Some things I gleaned from reading The New Yorker (an excellent source of reputable reporting) this week:
Ariel Levy's excellent profile of Cindy McCain notes that her personal fortune is worth $100 million and that she owns ten homes. So there are deep pockets supporting McCain's campaign. The article also reminds me that in 1983 McCain voted against making Martin Luther King's birthday a national holiday. And it reminds me that McCain was involved personally and financially with Charles Keating, Jr., the disgraced chairman of the failed Lincoln Savings & Loan Association. McCain accepted more than $100,000 in contributions from Keating, and his wife (with her father) invested in a shopping mall that Keating was constructing. This is important insofar as the savings and loan scandal was one of the hugest pieces of corporate welfare given out in the 1980s, and McCain was on the wrong side of it.

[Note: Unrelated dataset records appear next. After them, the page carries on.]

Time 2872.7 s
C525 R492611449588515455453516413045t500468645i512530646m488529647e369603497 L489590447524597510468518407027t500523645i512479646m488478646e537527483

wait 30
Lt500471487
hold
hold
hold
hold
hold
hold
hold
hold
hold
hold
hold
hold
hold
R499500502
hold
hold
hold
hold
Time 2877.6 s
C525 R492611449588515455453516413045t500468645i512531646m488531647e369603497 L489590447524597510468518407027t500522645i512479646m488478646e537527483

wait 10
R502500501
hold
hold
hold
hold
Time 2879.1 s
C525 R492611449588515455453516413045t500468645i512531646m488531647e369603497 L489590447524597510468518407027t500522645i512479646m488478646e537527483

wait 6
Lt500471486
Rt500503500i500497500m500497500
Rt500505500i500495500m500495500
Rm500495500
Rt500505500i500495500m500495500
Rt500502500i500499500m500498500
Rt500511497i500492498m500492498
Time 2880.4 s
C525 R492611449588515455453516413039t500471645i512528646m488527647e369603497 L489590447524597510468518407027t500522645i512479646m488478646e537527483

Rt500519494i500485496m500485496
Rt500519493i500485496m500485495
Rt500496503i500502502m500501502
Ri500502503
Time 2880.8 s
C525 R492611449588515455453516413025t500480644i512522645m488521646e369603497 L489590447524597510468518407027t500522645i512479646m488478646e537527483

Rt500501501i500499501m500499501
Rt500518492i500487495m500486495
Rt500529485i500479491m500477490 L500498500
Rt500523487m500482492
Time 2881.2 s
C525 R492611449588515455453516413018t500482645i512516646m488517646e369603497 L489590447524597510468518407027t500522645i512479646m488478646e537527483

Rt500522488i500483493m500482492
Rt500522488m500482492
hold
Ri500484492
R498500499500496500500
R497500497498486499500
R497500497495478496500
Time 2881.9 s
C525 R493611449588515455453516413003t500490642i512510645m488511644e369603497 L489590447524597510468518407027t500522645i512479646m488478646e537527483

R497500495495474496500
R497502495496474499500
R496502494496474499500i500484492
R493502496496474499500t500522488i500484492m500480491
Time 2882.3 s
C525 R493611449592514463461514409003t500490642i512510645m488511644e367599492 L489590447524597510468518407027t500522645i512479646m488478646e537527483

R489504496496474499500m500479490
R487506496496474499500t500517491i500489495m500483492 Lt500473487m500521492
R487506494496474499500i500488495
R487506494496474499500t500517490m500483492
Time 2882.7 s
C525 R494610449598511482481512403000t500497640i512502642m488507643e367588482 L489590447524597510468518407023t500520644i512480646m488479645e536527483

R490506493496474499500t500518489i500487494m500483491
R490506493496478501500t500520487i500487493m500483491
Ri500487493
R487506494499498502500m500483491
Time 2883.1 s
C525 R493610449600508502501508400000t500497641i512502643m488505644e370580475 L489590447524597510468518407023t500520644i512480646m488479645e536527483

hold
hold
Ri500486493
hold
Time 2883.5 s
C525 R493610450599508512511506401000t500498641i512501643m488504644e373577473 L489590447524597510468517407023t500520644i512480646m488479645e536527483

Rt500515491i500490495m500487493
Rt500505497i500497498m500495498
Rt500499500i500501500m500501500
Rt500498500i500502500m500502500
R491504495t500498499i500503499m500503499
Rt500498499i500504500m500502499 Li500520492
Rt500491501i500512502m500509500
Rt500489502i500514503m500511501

Levy's profile is a slyly nasty evisceration. Sample: "Cindy’s profile on the McCain campaign Web site begins with the sentence “Cindy Hensley McCain has dedicated her life to improving the lives of those less fortunate both in the United States and around the world.” Charity work, as she put it in a video posted on her daughter Meghan’s campaign blog, “is inspirational to me and it does absolutely invigorate me and keep me going.” The
two to three weeks a year that she spends on her missions [emphasis added by me] are, she says, her best times: “I think I’m happiest when I’m out in the field working and being a part of what I can do to make the world a better place.”
Other gleanings from the New Yorker this week: Sarah Palin's speech at the Republican convention was written by a former Bush White House speechwriter before McCain had chosen his running mate -- it would have been delivered by whomever McCain chose and was adapted at the last minute for Palin to deliver.
Henrik Hertzberg's lead editorial says of McCain's convention speech: "His retelling of his experience as a prisoner of war in Vietnam was powerful, and the lesson he drew from it—that it caused him “to learn the limits of my selfish independence”—was the very opposite of Republican boilerplate. But its backward-looking orientation—at one point, McCain described where he was when he learned about the Japanese attack on Pearl Harbor—underlined his age and, with it, the recklessness of the most important decision he has made as a candidate."
A Talk of the Town piece
by Ryan Lizza details the opposition to Palin voiced by Lyda Green, the 69-year-old Republican president of the Alaska state senate.
Among other things, Green says Palin is not qualified to be
governor, let alone President or Vice President, and that she
turned every policy disagreement into a personal
vendetta.
It's of a piece with the letter you might have seen circulated by Anne Kilkenny, a voter registrar and housewhife who observed Palin up close on the Wasilla city council in the 1990s.
New York magazine also has an interesting
cover story this week on McCain and Obama's campaign managers,
Steve Schmidt and David Axelrod, and how they're pitching their candidates. Schmidt, whose nickname is The Bullet, is trained by Rove to come up with the most alluring lies, such as "McCain puts the country first, Obama puts Obama first."
All I can say is, I hope I have the intelligence to keep spotting talking points when I see them and expose them to people who are inclined to swallow them whole.